One detail decides how you read the table. by = "terms" adds the predictors in order, so each is tested on what is left after the ones above it. by = "margin" instead tests each predictor with all the others already accounted for. When predictors are independent, as moisture and management are here by construction, the two versions agree closely. When predictors are correlated, they can disagree sharply, and the order you wrote the formula in starts to change the story. Reaching for by = "margin" is the safer habit whenever you are unsure.
betadisper: is the difference real, or just uneven spread?
PERMANOVA has a trap that catches a lot of published work. It can return a significant result not because the group centroids sit in different places, but because the groups differ in how spread out they are internally. A tight cluster and a diffuse cloud can test as significantly different even with the same centre. betadisper() measures each plot’s distance to its own group centroid and tests whether that spread differs between groups.
bd <- betadisper(vegdist(comm, "bray"), mgmt)
set.seed(42)
permutest(bd, permutations = 999)
Permutation test for homogeneity of multivariate dispersions
Permutation: free
Number of permutations: 999
Response: Distances
Df Sum Sq Mean Sq F N.Perm Pr(>F)
Groups 2 0.05701 0.028504 0.9162 999 0.401
Residuals 27 0.84001 0.031112
data.frame(mgmt = mgmt, dist = bd$distances) %>%
ggplot(aes(mgmt, dist, fill = mgmt)) +
geom_boxplot(width = 0.55, outlier.shape = NA, alpha = 0.85) +
geom_jitter(width = 0.12, size = 1.6, color = "#2c3a31") +
scale_fill_manual(values = mgmt_cols, guide = "none") +
labs(x = NULL, y = "Distance to group centroid") +
theme_minimal(base_size = 12)
The test comes back non-significant (p around 0.4), and the box plot agrees: the three groups scatter to a similar degree around their centres. That clears the PERMANOVA. The significant management effect is a genuine difference in where the groups sit in composition space, not an artefact of one regime being more variable than another. Had betadisper() been significant, the PERMANOVA p-value would have been unsafe to read as a centroid difference, and you would say so rather than quietly report the F-test. Running the two together, and reporting both, is the honest minimum.
Where to go next
The three functions form a small workflow: envfit() to see which gradients align with the map, adonis2() to test whether groupings explain composition, and betadisper() to make sure that test means what you think.
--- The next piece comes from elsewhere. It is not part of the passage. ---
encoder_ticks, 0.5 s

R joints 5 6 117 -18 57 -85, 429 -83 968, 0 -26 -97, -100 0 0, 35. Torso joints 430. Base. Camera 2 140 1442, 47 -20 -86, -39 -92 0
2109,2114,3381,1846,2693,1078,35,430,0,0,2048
From here, a pairwise PERMANOVA tells you which specific managements differ rather than just that some do; ordisurf() handles variables whose response curves bend; and constrained methods such as distance-based RDA (capscale() and dbrda()) let you model composition directly against predictors instead of fitting them onto an unconstrained map after the fact.